The problem with the alleged figures is that the National Audit Office has said repeatedly that they are not confident that these are correctly calculated. Essentially these arrears may have been conjured out of thin air by a combination of maladministration and Government error.
At Voice of the Child the solution seems simple. The Government has shown itself to be incapable of administering a system that is fair or achieves the intended outcome. Instead they have opted to employ management that has officiated over the shambles that was the CSA, many of whom were simply rebadged into the Child Maintenance Service. These include the head of the CMS, Tom McCormack; the head of Arrears and Enforcement, Marc Gill and also the head of the Financial Investigation Unit, Barry Porter. We have said before that one of the first things that should happen is that the entire Senior Leadership within the CMS should be fired for incompetence. The Ministers who allow these people to continue the cycle of misery and maladministration whilst turning a blind eye should probably go as well.
What should happen next?
If it’s the Government’s position that they have calculated the amounts owed correctly and this money is vital for children then the Government should pay it. Wipe the slate clean.

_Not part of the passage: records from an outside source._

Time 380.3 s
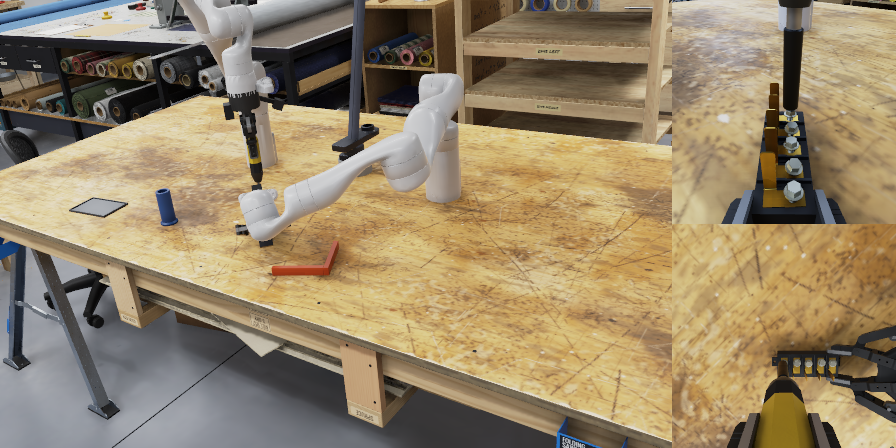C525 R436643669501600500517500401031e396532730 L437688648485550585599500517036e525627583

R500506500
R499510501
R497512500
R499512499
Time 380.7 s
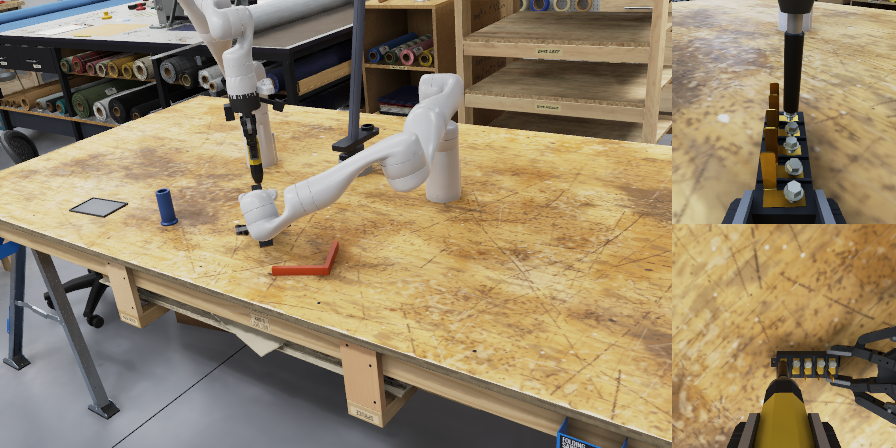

The £3.8bln in arrears should be immediately settled out of the DWP budget (the DWP had a budget of £6.5bln in 2016/17 and paid out over £173bln in benefit and pension payments). The Government should be made to satisfy a debt it alleges exists and has allowed to accumulate by virtue of their own incompetence.
We are extremely disappointed that once again, instead of addressing the issues with the Child Maintenance Service and underlying legislation, the Government is choosing to suggest measures that would not solve the problems but instead implement measures that are likely to create new ones.
We have said many times that wholesale reform is the only way to fix the issues. This MUST start with the legislation. The issues that afflict the CMS have existed since 1993 and are grounded in flawed assumptions and logic in the 1991 Child Support Act and subsequent amendments and legislation.
If the Government really wants to encourage parents to contribute fully and fairly then reform is needed across the spectrum of Family Law and Child Maintenance Legislation. Incentives to limit a parents’ involvement need to be immediately removed, proper account needs to be given to the costs associated with shared care of the children (with DWP Policies revised where appropriate) and the Maintenance legislation needs to be reformed in concert with the 1989 Children Act and Family Justice systems which are equally flawed and broken.
A question to consider:
Are the costs of a parent with 35% of the time really materially different to the parent with the balance? Housing, transport, food, clothing etc. All of these must be paid by both parents if they are involved in a a child’s life to the extent that would be of benefit to the child.
Even with the suggested amendments in the consultation, Child Maintenance would be relatively simple to legally avoid but we are not going to write a “how to” manual for this purpose at this time. We would rather that the system was complied with voluntarily as any fair and equitable system would be.
Proper incentives are needed; provided in the form of a benefit, (not a punishment) if the Government really wants to “support parents” or “encourage collaboration” for the sake of children.
The Government is approaching their perceived (manufactured?) problem from completely the wrong direction and until these simple lessons are learnt and (and the underlying issues) understood then issues with Child Maintenance Service look set to continue.
Caroline Dinenage, Julia Gault et al should all hang their heads in shame at this lazy attempt at addressing the problems they are too afraid to address properly.
In a Family Law system designed for combative parents there is no real allowance for the views of children and any understanding of how Family Law ultimately impacts on children most of all.
We speak for the children in Family Law so that, finally, the children have a voice.